Doda kocha zaskakiwać stylizacjami. W tej kwestii polska piosenkarkę można śmiało porównać np. z siostrami Kardashian i Jenner. Zresztą stroje i dodatki Dody nie odbiegają od tych, w których pokazują się amerykańskie celebrytki, ani ceną, ani finezją.
Ostatnio Dorota Rabczewska gościła na imprezie promującej markę zegarków Ice Watch w warszawskim centrum handlowym Vitkac. Jak donosi Super Express, piosenkarka miała na sobie 240 tysięcy złotych!
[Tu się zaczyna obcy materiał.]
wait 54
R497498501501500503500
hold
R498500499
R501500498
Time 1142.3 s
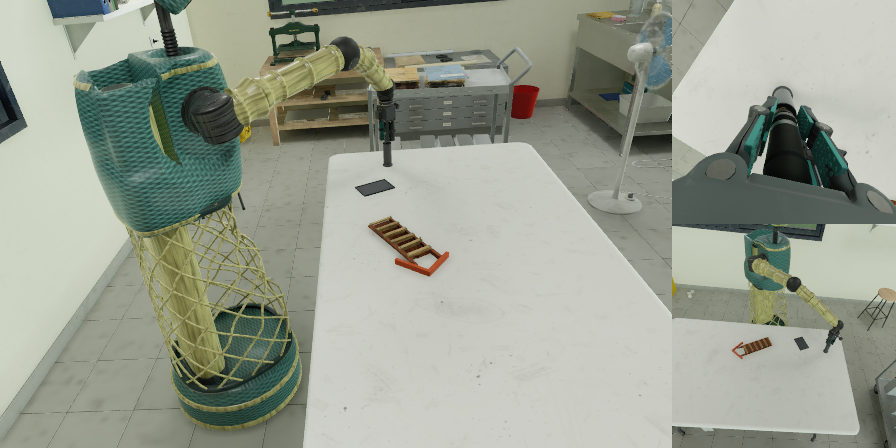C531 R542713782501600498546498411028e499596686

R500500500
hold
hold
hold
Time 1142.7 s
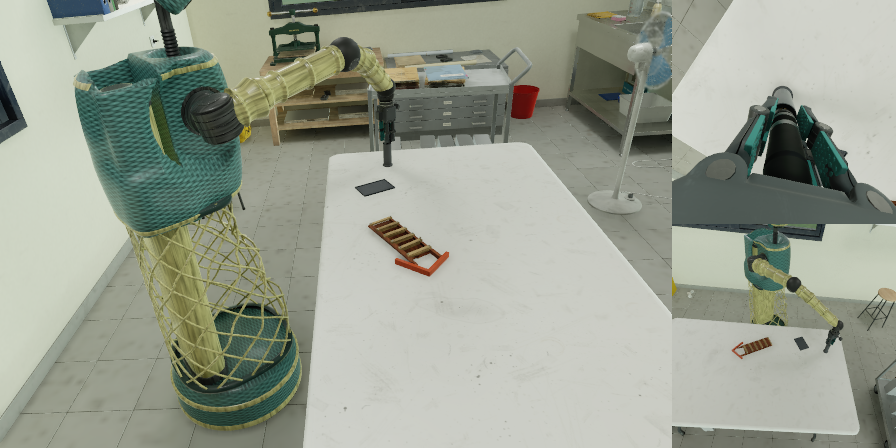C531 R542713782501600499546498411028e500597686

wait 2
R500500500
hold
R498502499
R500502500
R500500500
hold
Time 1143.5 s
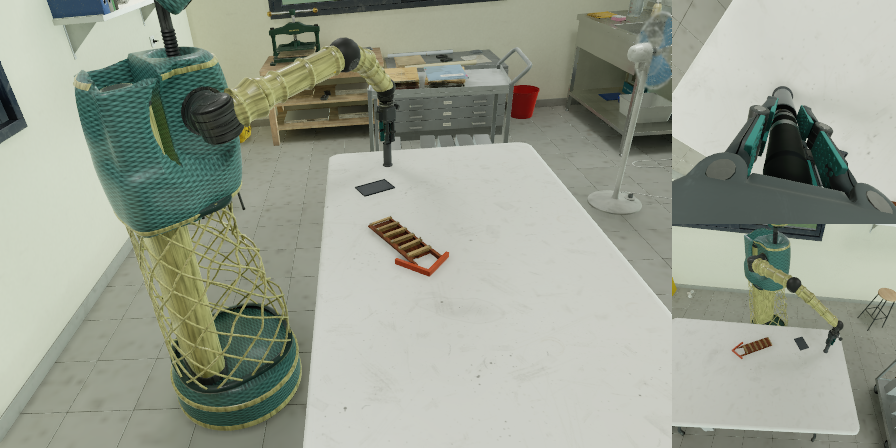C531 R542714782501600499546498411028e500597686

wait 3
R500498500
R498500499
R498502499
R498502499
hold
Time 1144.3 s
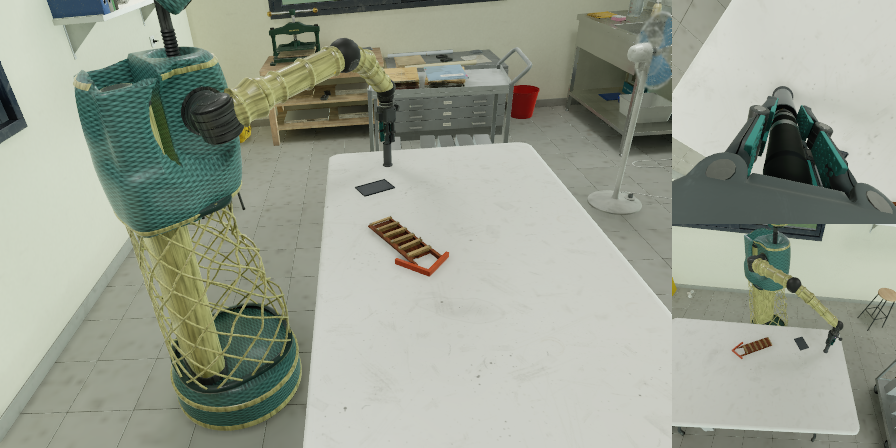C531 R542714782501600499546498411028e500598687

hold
Tabloid twierdzi, że "tyle pieniędzy na sobie w Polsce nie nosiła jeszcze żadna gwiazda!".
Co skłądało się na super drogą lawendową stylizację Dody?
- peruka za 10 tysięcy złotych
- zegarek z chromowanego białego złota Audemars Piquet za 160 tys. zł (prezent od męża)
- torebka Hermes Kelly za 60 tys. zł
- Top od Patrycji Kujawy, uszyty z 20 metrów strusich piór za 9 tys. zł
- garnitur za 500 zł
- szpilki za 600 zł
Jak oceniacie, stylizacja warta swojej ceny?